Lockouts are stressful because the instinct is to retry constantly. That can work against you if the platform treats repeated attempts as suspicious. The most reliable approach is operational: stabilize signals, reduce noise, and make each recovery attempt count.

If the attacker changed multiple signals (email, phone, 2FA), recovery usually comes down to proving continuity. Stick to stable conditions, use official channels, and avoid third-party "support" numbers you find through ads or search results. Scammers target people during lockouts.

  • Use a known device and browser where you previously logged in, if you still have one. Recovery often depends on continuity signals.
  • Do not bounce between many devices while recovery is active. It can look like attacker behavior and slow you down.
  • Secure the control plane first and let those changes settle, then attempt recovery again. Email and phone changes sometimes take time to propagate.
  • Document failures (error text, timestamps, case numbers) so you can be consistent if you need to escalate through official support channels.

If you regain access, immediately repeat the sequence above: end sessions, remove connected access, rotate passwords, and strengthen sign-in. Many lockouts repeat because the attacker still has a session or a recovery method on the account.

What recovered looks like

Recovery is not "I can log in again." Recovery is stability:

  • The inbox and phone number that reset accounts are protected and clean.
  • Unknown sessions, trusted devices, and connected app access are removed.
  • Passwords are unique and tracked, not improvised.
  • Strong sign-in is enabled for the control plane.

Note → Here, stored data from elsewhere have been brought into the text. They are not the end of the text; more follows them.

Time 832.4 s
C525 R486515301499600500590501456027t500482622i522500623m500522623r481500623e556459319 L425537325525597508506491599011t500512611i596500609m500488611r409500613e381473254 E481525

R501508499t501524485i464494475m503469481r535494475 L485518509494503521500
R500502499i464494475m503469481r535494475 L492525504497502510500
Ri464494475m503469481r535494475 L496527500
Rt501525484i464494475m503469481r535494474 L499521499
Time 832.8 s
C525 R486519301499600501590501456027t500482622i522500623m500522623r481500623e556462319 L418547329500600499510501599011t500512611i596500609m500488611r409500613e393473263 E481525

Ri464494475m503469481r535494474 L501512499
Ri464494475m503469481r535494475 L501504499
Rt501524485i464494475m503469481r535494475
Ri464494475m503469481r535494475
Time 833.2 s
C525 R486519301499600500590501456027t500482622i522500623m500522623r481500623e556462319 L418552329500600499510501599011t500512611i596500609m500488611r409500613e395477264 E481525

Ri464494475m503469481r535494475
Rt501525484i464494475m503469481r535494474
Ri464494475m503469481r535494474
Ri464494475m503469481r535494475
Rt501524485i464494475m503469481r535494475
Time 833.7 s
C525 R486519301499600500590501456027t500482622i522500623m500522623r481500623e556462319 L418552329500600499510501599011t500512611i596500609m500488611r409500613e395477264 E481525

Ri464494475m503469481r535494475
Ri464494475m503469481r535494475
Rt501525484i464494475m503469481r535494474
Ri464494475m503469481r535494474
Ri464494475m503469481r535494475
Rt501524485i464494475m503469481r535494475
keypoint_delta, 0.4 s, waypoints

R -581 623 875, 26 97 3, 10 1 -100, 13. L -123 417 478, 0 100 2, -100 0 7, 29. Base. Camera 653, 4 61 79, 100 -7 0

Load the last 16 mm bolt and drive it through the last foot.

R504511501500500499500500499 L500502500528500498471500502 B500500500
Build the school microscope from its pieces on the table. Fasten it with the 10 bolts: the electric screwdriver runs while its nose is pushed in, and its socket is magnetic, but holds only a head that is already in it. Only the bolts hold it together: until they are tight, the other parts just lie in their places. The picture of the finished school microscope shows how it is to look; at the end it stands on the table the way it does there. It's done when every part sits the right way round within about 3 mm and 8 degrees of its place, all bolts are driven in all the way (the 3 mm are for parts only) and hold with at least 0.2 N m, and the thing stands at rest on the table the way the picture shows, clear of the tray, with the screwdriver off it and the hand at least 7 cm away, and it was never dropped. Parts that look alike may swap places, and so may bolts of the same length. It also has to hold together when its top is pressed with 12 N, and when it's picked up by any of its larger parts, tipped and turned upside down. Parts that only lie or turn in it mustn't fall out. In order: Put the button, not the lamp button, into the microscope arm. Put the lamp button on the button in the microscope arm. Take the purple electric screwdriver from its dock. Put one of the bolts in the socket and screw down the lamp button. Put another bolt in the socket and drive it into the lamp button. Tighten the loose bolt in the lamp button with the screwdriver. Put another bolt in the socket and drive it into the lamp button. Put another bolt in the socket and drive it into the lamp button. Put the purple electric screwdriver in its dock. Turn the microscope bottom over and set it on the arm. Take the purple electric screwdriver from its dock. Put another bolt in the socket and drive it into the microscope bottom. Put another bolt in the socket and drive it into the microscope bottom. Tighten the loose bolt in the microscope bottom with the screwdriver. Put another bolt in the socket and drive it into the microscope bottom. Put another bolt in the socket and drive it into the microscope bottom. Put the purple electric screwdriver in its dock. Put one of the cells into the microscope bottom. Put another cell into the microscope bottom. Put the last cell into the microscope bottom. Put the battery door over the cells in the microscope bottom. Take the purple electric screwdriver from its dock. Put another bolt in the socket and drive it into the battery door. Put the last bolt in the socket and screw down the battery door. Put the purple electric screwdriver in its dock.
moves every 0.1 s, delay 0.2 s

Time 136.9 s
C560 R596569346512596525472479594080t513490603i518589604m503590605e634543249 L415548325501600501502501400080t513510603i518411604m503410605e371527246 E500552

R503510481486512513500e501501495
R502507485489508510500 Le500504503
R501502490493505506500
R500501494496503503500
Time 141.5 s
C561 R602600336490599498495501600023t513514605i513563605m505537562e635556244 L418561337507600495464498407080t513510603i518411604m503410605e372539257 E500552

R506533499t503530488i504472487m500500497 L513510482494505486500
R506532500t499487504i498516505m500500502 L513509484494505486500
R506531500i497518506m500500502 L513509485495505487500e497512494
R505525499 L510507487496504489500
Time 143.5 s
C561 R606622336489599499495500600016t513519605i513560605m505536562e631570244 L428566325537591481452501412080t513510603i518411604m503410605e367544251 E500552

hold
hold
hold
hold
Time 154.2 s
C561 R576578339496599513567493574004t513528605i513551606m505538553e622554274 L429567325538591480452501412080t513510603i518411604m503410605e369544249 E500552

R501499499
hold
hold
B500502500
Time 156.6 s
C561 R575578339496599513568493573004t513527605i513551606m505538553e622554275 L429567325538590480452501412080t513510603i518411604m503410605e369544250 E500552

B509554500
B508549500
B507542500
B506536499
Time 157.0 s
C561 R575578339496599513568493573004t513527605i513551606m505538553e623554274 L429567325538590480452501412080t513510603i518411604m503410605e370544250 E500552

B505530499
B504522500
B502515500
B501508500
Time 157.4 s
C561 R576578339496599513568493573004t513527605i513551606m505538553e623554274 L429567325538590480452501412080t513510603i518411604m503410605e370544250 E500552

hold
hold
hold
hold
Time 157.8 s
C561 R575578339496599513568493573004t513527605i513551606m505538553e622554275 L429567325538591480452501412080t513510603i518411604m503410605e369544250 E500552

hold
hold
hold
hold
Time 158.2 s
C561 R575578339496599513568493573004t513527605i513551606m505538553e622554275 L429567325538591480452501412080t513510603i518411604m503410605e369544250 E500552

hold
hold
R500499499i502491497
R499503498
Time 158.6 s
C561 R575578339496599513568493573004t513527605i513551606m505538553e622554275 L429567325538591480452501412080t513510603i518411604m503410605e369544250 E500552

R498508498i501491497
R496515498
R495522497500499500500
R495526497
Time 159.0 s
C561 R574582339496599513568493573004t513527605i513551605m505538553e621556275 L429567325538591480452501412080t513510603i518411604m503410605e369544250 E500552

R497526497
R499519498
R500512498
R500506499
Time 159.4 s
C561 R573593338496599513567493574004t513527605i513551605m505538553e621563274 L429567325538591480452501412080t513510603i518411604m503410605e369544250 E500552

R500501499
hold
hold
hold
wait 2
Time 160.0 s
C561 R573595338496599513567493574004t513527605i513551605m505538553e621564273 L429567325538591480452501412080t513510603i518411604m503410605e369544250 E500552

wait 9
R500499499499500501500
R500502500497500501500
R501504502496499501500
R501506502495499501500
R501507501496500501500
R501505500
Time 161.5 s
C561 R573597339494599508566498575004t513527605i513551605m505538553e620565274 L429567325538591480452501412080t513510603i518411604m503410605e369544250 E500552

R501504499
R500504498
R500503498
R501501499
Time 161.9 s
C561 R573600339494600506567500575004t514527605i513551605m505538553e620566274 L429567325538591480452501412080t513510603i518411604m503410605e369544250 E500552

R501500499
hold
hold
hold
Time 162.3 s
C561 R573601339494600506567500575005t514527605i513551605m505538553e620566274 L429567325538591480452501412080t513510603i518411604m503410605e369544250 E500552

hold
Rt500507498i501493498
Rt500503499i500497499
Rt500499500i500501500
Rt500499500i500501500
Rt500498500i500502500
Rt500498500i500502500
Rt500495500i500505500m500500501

Most compromises become long and expensive only when the control plane stays weak. When the inbox is secured and sessions are owned, attackers lose the ability to turn one event into a loop.

That is the strategic objective: fewer re-entry paths and faster detection when something changes. The tools differ by platform, but the sequence is durable.

Over time, the best defense is habit. Navigate to services directly, treat unexpected prompts as incident signals, and harden the control plane first when anything looks off.

When those habits are in place, recovery stops being a crisis and becomes a procedure you can execute under pressure.